84. A participant in a managed investment scheme, referred to below as 'the person' or 'the person to whom the offer is made', will satisfy the 'product value test' where:

the minimum amount payable for the interests in the project on acceptance of the offer by the person to whom the offer is made is at least $500,000; or
the amount payable for the interests in the project on acceptance by the person to whom the offer is made and the amounts previously paid by the person for interests in the project of the same class that are held by the person add up to at least $500,000.

85. A participant in a managed investment scheme, referred to below as 'the person' or 'the person to whom the offer is made', will satisfy the 'individual wealth test' where, it appears from a certificate given by a qualified accountant no more than 6 months before the offer is made, that the person to whom the offer is made.

has net assets of at least $2.5 million; or
has a gross income for each of the last 2 financial years of at least $250,000 a year.

86. A participant in a managed investment scheme, referred to below as 'the person' or 'the person to whom the offer is made', will satisfy the 'professional investor test' where:

the person is a financial services licensee; or
the person controls at least $10 million for the purposes of investment in securities.

87. Alternatively, under section 1012E of the Corporations Act 2001, a Grower may participate in the project by accepting a 'personal offer' for an interest in the project. Offers made under section 1012E cannot be accepted by more than 20 investors in any 12 month period and these investors, in aggregate, must not invest more than $2 million dollars (subsection 1012E(2)).

88. An offer will be a 'personal offer' where it can only be accepted by the person to whom it is made, and it is made to a person who is likely to be interested in the offer because of previous contact, or professional or other connection with the person making the offer, or because they have indicated that they are interested in offers of that kind (subsection 1012E(5) of the Corporations Act 2001).
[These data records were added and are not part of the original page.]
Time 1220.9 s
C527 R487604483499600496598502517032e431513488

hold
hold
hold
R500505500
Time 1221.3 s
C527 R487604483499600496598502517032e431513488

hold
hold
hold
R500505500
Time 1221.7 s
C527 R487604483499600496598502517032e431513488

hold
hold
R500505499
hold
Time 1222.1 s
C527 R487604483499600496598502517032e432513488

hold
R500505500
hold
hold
Is the Grower carrying on a business?

89. For the amounts set out in the Tables at paragraphs 78 and 79 to constitute allowable deductions the Grower's aquaculture activities as a participant in the Australian South Sea Pearl Project 2006 must amount to the carrying on of a business of primary production.

90. Where there is a business, or a future business, the gross proceeds from the sale of the Pearls will constitute gross assessable income in their own right. The generation of 'business income' from such a business, or future business, provides the backdrop against which to judge whether the outgoings in question have the requisite connection with the operations that more directly gain or produce this income.
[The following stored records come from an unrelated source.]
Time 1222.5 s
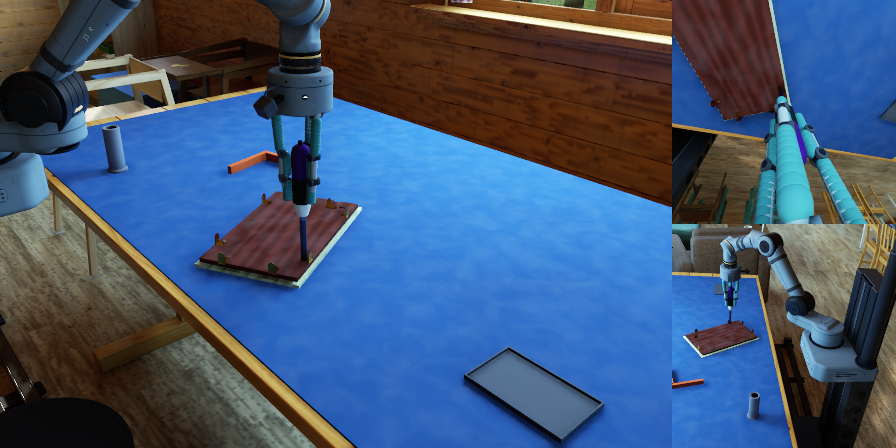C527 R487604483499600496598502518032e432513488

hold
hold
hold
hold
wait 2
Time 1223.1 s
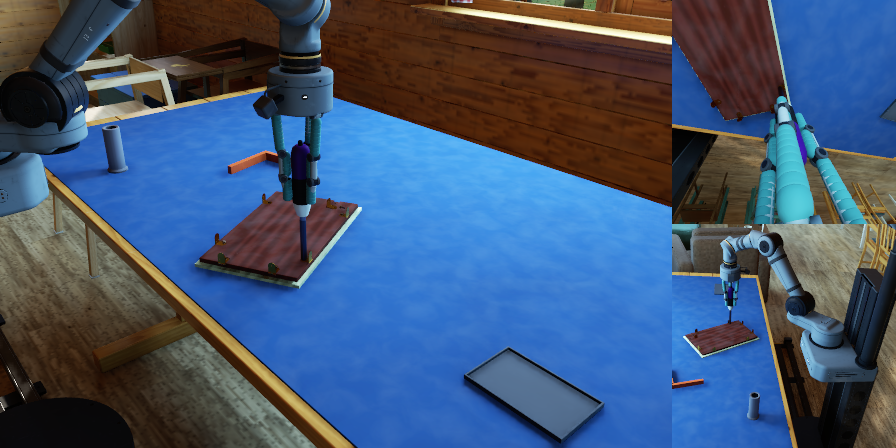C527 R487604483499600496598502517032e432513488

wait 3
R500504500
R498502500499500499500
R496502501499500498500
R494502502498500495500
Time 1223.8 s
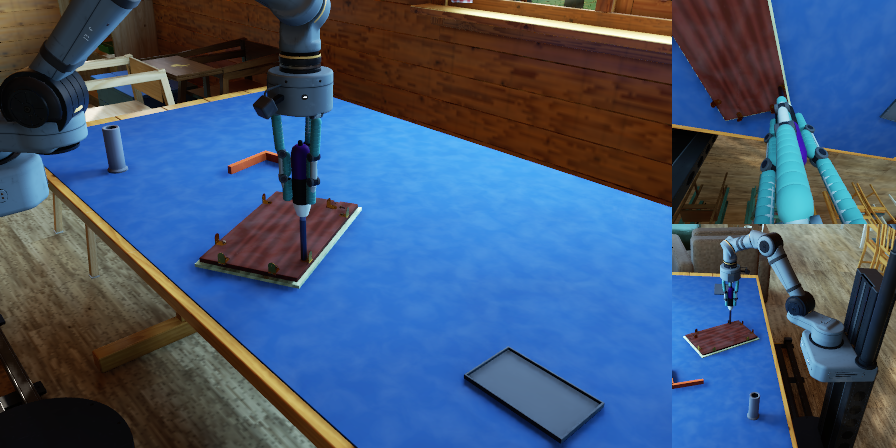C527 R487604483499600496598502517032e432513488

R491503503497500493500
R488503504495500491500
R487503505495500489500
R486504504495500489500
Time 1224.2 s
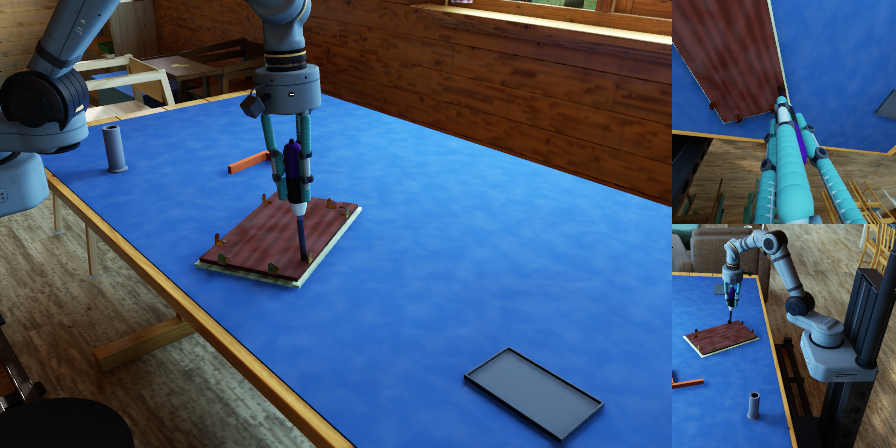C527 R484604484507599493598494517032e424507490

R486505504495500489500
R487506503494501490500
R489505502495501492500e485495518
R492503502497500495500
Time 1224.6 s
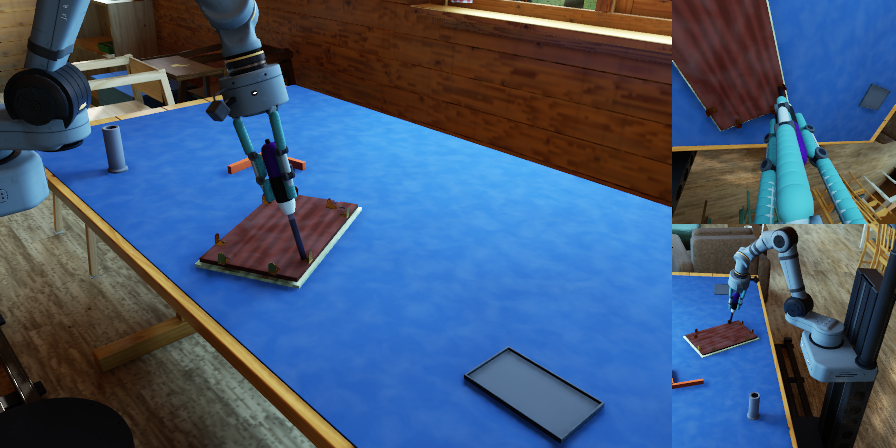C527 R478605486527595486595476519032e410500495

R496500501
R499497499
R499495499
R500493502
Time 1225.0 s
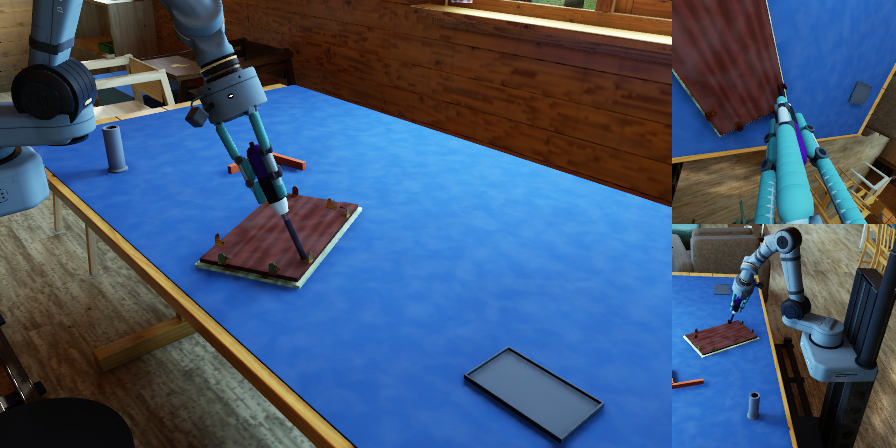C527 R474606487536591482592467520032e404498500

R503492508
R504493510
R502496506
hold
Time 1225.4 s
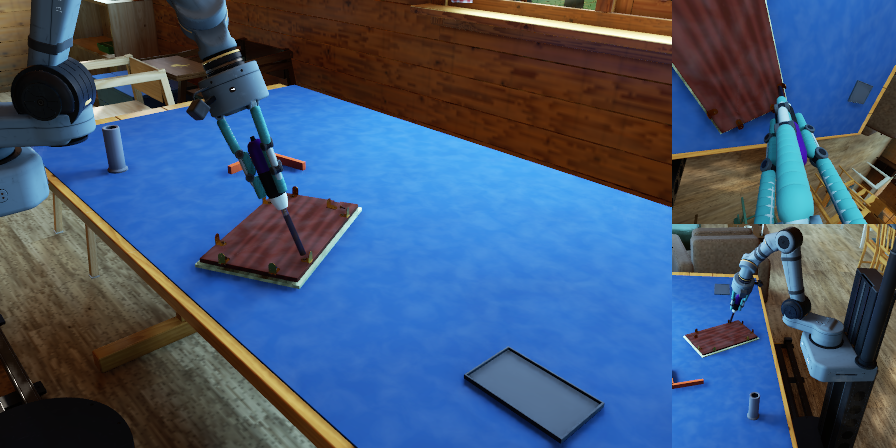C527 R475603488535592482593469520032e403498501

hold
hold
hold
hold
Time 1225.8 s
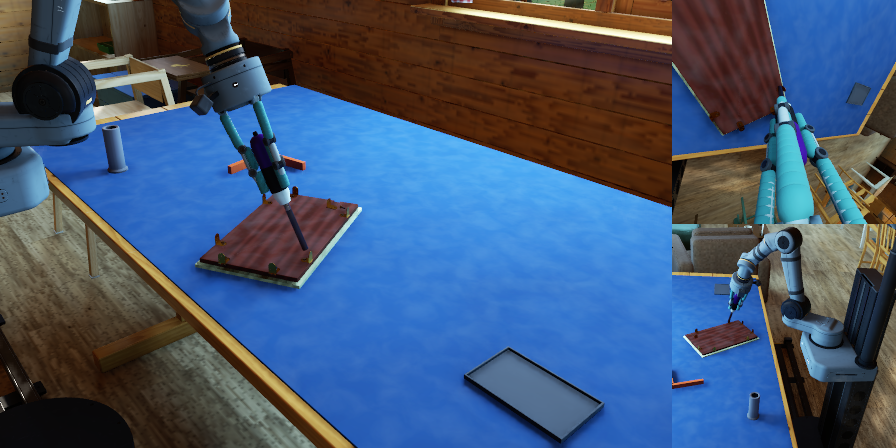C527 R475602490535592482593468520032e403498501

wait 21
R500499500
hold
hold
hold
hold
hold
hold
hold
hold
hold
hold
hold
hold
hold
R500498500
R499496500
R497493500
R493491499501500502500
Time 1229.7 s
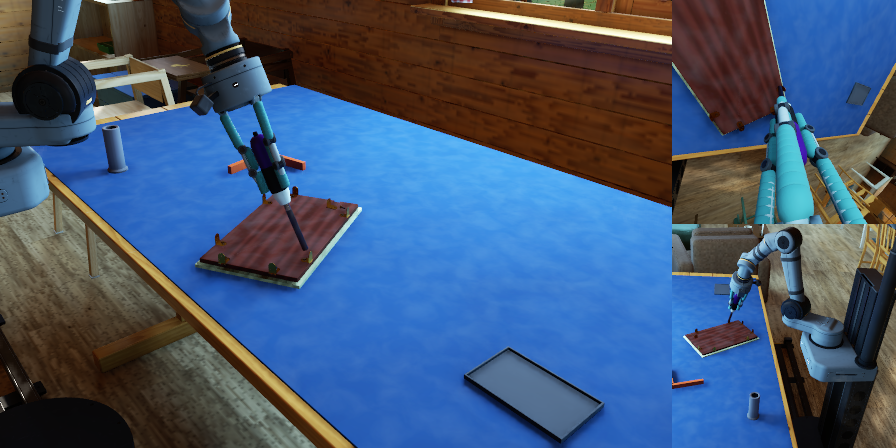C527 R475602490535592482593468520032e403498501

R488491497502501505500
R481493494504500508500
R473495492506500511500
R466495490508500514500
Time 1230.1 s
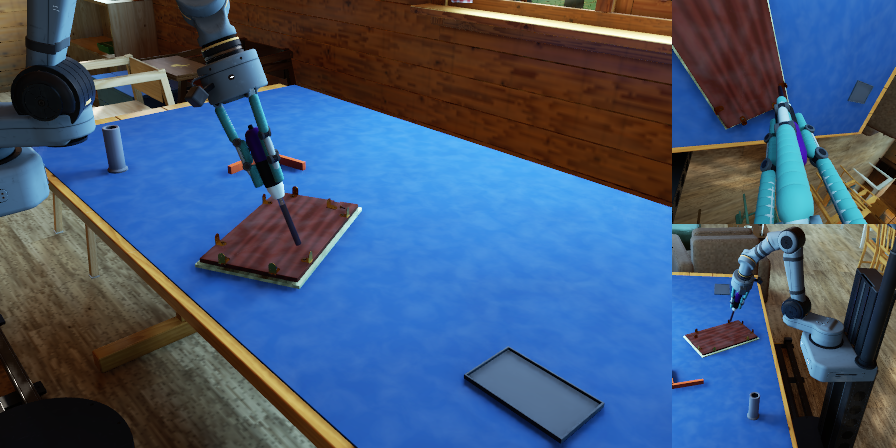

91. For schemes such as that of the Australian South Sea Pearl Project 2006, Taxation Ruling TR 2000/8 sets out in paragraph 89 the circumstances in which the Grower's activities can constitute the carrying on of a business. As Taxation Ruling TR 2000/8 sets out, these circumstances have been established in court decisions such as Commissioner of Taxation v. Lau (1984) 6 FCR 202; 84 ATC 4929; (1984) 16 ATR 55.

92. Generally, a Grower will be carrying on a business of aquaculture, and hence primary production, if:

the Grower has the right to exclusively use the identifiable Panels on which allocated Oysters are cultivated and grown;
the Grower has a right to harvest and sell the Pearls from those Oysters;
the aquaculture activities are carried out on the Grower's behalf;
the aquaculture activities of the Grower are typical of those associated with a Pearl Farming business; and
the weight and influence of general indicators point to the carrying on of a business.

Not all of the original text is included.